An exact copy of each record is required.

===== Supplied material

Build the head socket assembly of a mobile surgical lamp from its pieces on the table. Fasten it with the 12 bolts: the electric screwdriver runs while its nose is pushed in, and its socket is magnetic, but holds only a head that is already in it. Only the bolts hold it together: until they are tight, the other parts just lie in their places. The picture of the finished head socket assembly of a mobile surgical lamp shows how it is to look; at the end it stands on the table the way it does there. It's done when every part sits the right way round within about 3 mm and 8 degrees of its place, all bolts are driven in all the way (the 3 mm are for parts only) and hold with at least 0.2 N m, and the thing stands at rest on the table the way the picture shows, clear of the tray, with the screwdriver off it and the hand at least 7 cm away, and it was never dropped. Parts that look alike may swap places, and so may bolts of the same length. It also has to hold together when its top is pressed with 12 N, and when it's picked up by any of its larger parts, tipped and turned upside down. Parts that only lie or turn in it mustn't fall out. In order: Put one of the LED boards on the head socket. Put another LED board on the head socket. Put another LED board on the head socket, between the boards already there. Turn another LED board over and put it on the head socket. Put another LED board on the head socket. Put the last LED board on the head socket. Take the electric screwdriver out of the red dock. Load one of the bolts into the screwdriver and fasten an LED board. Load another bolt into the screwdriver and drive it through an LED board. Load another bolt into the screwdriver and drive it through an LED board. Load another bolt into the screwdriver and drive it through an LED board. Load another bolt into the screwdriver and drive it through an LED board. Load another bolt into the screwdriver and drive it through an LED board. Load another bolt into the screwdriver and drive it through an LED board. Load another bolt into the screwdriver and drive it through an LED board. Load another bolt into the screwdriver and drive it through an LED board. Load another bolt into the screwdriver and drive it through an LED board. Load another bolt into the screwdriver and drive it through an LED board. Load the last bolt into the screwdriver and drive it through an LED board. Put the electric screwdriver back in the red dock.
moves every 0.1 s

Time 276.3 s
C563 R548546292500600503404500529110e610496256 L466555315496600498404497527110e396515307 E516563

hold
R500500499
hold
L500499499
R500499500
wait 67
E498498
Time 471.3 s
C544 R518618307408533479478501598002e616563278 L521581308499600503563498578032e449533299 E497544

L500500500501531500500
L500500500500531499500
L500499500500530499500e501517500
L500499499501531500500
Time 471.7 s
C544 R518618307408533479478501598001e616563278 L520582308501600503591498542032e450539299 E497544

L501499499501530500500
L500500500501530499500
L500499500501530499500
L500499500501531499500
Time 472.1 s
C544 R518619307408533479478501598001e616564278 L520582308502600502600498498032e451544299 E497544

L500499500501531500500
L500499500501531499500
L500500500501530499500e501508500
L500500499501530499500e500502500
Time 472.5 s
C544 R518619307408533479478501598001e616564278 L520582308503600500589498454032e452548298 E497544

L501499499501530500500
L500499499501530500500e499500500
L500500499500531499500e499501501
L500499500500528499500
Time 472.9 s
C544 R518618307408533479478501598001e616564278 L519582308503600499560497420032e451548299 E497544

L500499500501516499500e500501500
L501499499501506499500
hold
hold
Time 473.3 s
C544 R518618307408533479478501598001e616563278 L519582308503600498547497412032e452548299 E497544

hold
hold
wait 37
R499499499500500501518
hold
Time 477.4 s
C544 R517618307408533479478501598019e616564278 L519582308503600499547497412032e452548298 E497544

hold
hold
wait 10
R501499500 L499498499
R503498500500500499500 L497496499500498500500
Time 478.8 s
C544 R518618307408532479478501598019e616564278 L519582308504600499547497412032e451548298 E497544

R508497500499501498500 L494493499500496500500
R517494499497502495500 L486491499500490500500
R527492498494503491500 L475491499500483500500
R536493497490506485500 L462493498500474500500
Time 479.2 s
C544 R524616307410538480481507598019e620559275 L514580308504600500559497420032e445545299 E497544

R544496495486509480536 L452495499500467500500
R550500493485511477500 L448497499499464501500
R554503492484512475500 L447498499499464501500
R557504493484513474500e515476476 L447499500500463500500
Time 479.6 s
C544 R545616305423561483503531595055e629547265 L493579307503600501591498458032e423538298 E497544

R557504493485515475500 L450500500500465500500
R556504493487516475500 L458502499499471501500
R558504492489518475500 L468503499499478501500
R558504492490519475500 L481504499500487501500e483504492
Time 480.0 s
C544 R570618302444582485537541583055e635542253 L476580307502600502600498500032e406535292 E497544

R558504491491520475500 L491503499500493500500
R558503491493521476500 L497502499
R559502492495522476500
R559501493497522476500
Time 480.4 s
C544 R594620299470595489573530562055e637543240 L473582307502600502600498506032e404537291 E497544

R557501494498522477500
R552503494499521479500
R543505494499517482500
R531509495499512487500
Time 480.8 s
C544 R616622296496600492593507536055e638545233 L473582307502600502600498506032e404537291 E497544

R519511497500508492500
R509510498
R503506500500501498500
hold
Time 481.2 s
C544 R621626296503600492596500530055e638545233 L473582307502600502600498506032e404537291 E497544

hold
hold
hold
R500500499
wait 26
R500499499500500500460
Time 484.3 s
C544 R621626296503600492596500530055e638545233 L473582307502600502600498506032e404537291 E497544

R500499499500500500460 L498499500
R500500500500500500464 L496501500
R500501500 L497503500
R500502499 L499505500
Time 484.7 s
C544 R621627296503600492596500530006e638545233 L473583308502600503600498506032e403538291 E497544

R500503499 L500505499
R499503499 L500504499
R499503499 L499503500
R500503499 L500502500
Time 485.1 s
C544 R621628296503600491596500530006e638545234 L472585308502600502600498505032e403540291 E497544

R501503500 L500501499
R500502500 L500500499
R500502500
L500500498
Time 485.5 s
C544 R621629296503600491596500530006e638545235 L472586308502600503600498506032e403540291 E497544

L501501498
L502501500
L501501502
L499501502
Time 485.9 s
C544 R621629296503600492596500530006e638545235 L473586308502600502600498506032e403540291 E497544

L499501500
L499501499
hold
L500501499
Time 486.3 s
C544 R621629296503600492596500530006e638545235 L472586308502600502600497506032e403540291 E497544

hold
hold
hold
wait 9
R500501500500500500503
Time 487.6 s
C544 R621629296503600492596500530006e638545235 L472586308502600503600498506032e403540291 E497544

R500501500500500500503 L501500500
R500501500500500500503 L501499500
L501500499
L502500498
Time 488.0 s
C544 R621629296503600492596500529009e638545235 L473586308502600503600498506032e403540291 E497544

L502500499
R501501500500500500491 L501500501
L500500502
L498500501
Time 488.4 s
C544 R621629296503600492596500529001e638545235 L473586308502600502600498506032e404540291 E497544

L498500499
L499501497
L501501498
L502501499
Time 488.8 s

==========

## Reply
Build the head socket assembly of a mobile surgical lamp from its pieces on the table. Fasten it with the 12 bolts: the electric screwdriver runs while its nose is pushed in, and its socket is magnetic, but holds only a head that is already in it. Only the bolts hold it together: until they are tight, the other parts just lie in their places. The picture of the finished head socket assembly of a mobile surgical lamp shows how it is to look; at the end it stands on the table the way it does there. It's done when every part sits the right way round within about 3 mm and 8 degrees of its place, all bolts are driven in all the way (the 3 mm are for parts only) and hold with at least 0.2 N m, and the thing stands at rest on the table the way the picture shows, clear of the tray, with the screwdriver off it and the hand at least 7 cm away, and it was never dropped. Parts that look alike may swap places, and so may bolts of the same length. It also has to hold together when its top is pressed with 12 N, and when it's picked up by any of its larger parts, tipped and turned upside down. Parts that only lie or turn in it mustn't fall out. In order: Put one of the LED boards on the head socket. Put another LED board on the head socket. Put another LED board on the head socket, between the boards already there. Turn another LED board over and put it on the head socket. Put another LED board on the head socket. Put the last LED board on the head socket. Take the electric screwdriver out of the red dock. Load one of the bolts into the screwdriver and fasten an LED board. Load another bolt into the screwdriver and drive it through an LED board. Load another bolt into the screwdriver and drive it through an LED board. Load another bolt into the screwdriver and drive it through an LED board. Load another bolt into the screwdriver and drive it through an LED board. Load another bolt into the screwdriver and drive it through an LED board. Load another bolt into the screwdriver and drive it through an LED board. Load another bolt into the screwdriver and drive it through an LED board. Load another bolt into the screwdriver and drive it through an LED board. Load another bolt into the screwdriver and drive it through an LED board. Load another bolt into the screwdriver and drive it through an LED board. Load the last bolt into the screwdriver and drive it through an LED board. Put the electric screwdriver back in the red dock.
moves every 0.1 s

Time 276.3 s
C563 R548546292500600503404500529110e610496256 L466555315496600498404497527110e396515307 E516563

hold
R500500499
hold
L500499499
R500499500
wait 67
E498498
Time 471.3 s
C544 R518618307408533479478501598002e616563278 L521581308499600503563498578032e449533299 E497544

L500500500501531500500
L500500500500531499500
L500499500500530499500e501517500
L500499499501531500500
Time 471.7 s
C544 R518618307408533479478501598001e616563278 L520582308501600503591498542032e450539299 E497544

L501499499501530500500
L500500500501530499500
L500499500501530499500
L500499500501531499500
Time 472.1 s
C544 R518619307408533479478501598001e616564278 L520582308502600502600498498032e451544299 E497544

L500499500501531500500
L500499500501531499500
L500500500501530499500e501508500
L500500499501530499500e500502500
Time 472.5 s
C544 R518619307408533479478501598001e616564278 L520582308503600500589498454032e452548298 E497544

L501499499501530500500
L500499499501530500500e499500500
L500500499500531499500e499501501
L500499500500528499500
Time 472.9 s
C544 R518618307408533479478501598001e616564278 L519582308503600499560497420032e451548299 E497544

L500499500501516499500e500501500
L501499499501506499500
hold
hold
Time 473.3 s
C544 R518618307408533479478501598001e616563278 L519582308503600498547497412032e452548299 E497544

hold
hold
wait 37
R499499499500500501518
hold
Time 477.4 s
C544 R517618307408533479478501598019e616564278 L519582308503600499547497412032e452548298 E497544

hold
hold
wait 10
R501499500 L499498499
R503498500500500499500 L497496499500498500500
Time 478.8 s
C544 R518618307408532479478501598019e616564278 L519582308504600499547497412032e451548298 E497544

R508497500499501498500 L494493499500496500500
R517494499497502495500 L486491499500490500500
R527492498494503491500 L475491499500483500500
R536493497490506485500 L462493498500474500500
Time 479.2 s
C544 R524616307410538480481507598019e620559275 L514580308504600500559497420032e445545299 E497544

R544496495486509480536 L452495499500467500500
R550500493485511477500 L448497499499464501500
R554503492484512475500 L447498499499464501500
R557504493484513474500e515476476 L447499500500463500500
Time 479.6 s
C544 R545616305423561483503531595055e629547265 L493579307503600501591498458032e423538298 E497544

R557504493485515475500 L450500500500465500500
R556504493487516475500 L458502499499471501500
R558504492489518475500 L468503499499478501500
R558504492490519475500 L481504499500487501500e483504492
Time 480.0 s
C544 R570618302444582485537541583055e635542253 L476580307502600502600498500032e406535292 E497544

R558504491491520475500 L491503499500493500500
R558503491493521476500 L497502499
R559502492495522476500
R559501493497522476500
Time 480.4 s
C544 R594620299470595489573530562055e637543240 L473582307502600502600498506032e404537291 E497544

R557501494498522477500
R552503494499521479500
R543505494499517482500
R531509495499512487500
Time 480.8 s
C544 R616622296496600492593507536055e638545233 L473582307502600502600498506032e404537291 E497544

R519511497500508492500
R509510498
R503506500500501498500
hold
Time 481.2 s
C544 R621626296503600492596500530055e638545233 L473582307502600502600498506032e404537291 E497544

hold
hold
hold
R500500499
wait 26
R500499499500500500460
Time 484.3 s
C544 R621626296503600492596500530055e638545233 L473582307502600502600498506032e404537291 E497544

R500499499500500500460 L498499500
R500500500500500500464 L496501500
R500501500 L497503500
R500502499 L499505500
Time 484.7 s
C544 R621627296503600492596500530006e638545233 L473583308502600503600498506032e403538291 E497544

R500503499 L500505499
R499503499 L500504499
R499503499 L499503500
R500503499 L500502500
Time 485.1 s
C544 R621628296503600491596500530006e638545234 L472585308502600502600498505032e403540291 E497544

R501503500 L500501499
R500502500 L500500499
R500502500
L500500498
Time 485.5 s
C544 R621629296503600491596500530006e638545235 L472586308502600503600498506032e403540291 E497544

L501501498
L502501500
L501501502
L499501502
Time 485.9 s
C544 R621629296503600492596500530006e638545235 L473586308502600502600498506032e403540291 E497544

L499501500
L499501499
hold
L500501499
Time 486.3 s
C544 R621629296503600492596500530006e638545235 L472586308502600502600497506032e403540291 E497544

hold
hold
hold
wait 9
R500501500500500500503
Time 487.6 s
C544 R621629296503600492596500530006e638545235 L472586308502600503600498506032e403540291 E497544

R500501500500500500503 L501500500
R500501500500500500503 L501499500
L501500499
L502500498
Time 488.0 s
C544 R621629296503600492596500529009e638545235 L473586308502600503600498506032e403540291 E497544

L502500499
R501501500500500500491 L501500501
L500500502
L498500501
Time 488.4 s
C544 R621629296503600492596500529001e638545235 L473586308502600502600498506032e404540291 E497544

L498500499
L499501497
L501501498
L502501499
Time 488.8 s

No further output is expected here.